Access time series#

Access existing data#

You can access any data for which you have the TimeSeriesId (and authorization). It is possible to query aggregated data directly, e.g. you can query 1 minute average values for a specified period. The finest available aggregation period is “tick” (100 nanoseconds).

# set up
import datareservoirio as drio
import numpy as np
import pandas as pd

auth = drio.Authenticator()
# Follow instructions to authenticate

client = drio.Client(auth)

# Get timeseries data resampled to 15 minutes average for selected period
timeseries = client.get_samples_aggregate(series_id,
                        start='2024-01-01', end='2024-01-02',
                        aggregation_period='15m',
                        aggregation_function='mean')

# Get all data for selected time period
timeseries = client.get_samples_aggregate(series_id,
                        start='2024-01-01', end='2024-01-02',
                        aggregation_period='tick',
                        aggregation_function='mean')

Note

Client.get_samples_aggregate() returns a pandas.Series.
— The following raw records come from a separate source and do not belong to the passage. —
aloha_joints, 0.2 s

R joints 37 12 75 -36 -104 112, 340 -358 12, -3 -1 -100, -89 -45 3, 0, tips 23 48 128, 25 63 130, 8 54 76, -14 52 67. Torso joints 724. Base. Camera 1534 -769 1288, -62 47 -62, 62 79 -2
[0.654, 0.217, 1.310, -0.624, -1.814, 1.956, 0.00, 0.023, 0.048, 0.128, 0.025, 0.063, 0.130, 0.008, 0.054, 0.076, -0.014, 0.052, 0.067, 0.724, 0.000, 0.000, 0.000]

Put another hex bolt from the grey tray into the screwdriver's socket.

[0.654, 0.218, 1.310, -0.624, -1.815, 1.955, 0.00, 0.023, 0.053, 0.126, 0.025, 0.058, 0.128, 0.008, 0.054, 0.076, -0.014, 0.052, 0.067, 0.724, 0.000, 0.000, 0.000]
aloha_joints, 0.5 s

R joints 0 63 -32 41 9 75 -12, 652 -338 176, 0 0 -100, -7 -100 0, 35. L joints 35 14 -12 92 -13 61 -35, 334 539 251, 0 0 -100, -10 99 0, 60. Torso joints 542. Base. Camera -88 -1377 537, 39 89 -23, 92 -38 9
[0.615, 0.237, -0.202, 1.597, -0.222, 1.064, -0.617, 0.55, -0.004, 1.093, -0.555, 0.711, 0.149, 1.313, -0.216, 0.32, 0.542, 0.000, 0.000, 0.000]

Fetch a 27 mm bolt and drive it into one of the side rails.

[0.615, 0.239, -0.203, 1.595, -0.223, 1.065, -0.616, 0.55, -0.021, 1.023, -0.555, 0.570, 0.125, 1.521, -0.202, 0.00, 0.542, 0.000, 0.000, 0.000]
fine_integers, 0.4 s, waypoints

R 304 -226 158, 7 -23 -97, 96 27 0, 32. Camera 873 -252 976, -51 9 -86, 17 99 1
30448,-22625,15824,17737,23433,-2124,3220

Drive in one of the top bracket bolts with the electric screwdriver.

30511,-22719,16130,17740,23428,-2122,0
The start, end, aggregation_period and aggregation_function parameters are required.

Important

Time series data is archived 90 days after the upload. To access archived data directly, you can use the Client.get() method, but the data can also be restored by contacting support.

Access archived data#

You can access time series data using the Client.get() method, as long as you have the TimeSeriesId (and authorization). Note that this method only returns the raw data, and does not support aggregation. Below is an example demonstrating how to access archived time series data. We strongly recommended to use the Client.get_samples_aggregate() as long as the data was uploaded within the last 90 days, or contact support to restore it.

# Get entire timeseries
timeseries = client.get(series_id)

# Get a slice of time series
timeseries = client.get(series_id, start='2018-01-01 12:00:00',
                        end='2018-01-02 06:00:00')

Warning

The time resolution of aggregated data is in ticks (1tick = 100 nanoseconds), while the time resolution of non-aggregated data is in nanoseconds. This may lead to discrepancies in data when comparing the two, and some datapoints might get lost when using aggregation to access data, in cases when there are multiple datapoints within the same 100 nanosecond range.

Warning

We introduced a breaking change in DataReservoir, which affects data ingested after approximately 10th of March 2025 10:00 CET. With this change, booleans are no longer automatically converted to integer values 1 and 0. If this conversion is desired, it can be done manually where required by using the following code after downloading the data, as shown below:

timeseries.replace({True: 1, 'true': 1, 'True': 1, False: 0, 'false': 0, 'False': 0}, inplace=True)

Tip

When handling high-frequency data and/or extended timespans, it is crucial to consider memory usage. Accessing an excessive amount of data at once can cause your script to fail. The following is a recommended approach for accessing data in smaller chunks:

# Make a date iterator
start_end = pd.date_range(start="2020-01-01 00:00", end="2020-02-01 00:00", freq="1H")
start_end_iter = zip(start_end[:-1], start_end[1:])

series_id = <your time series ID>


# Get timeseries in chunks
for start, end in start_end_iter:
    timeseries = client.get(series_id, start=start, end=end)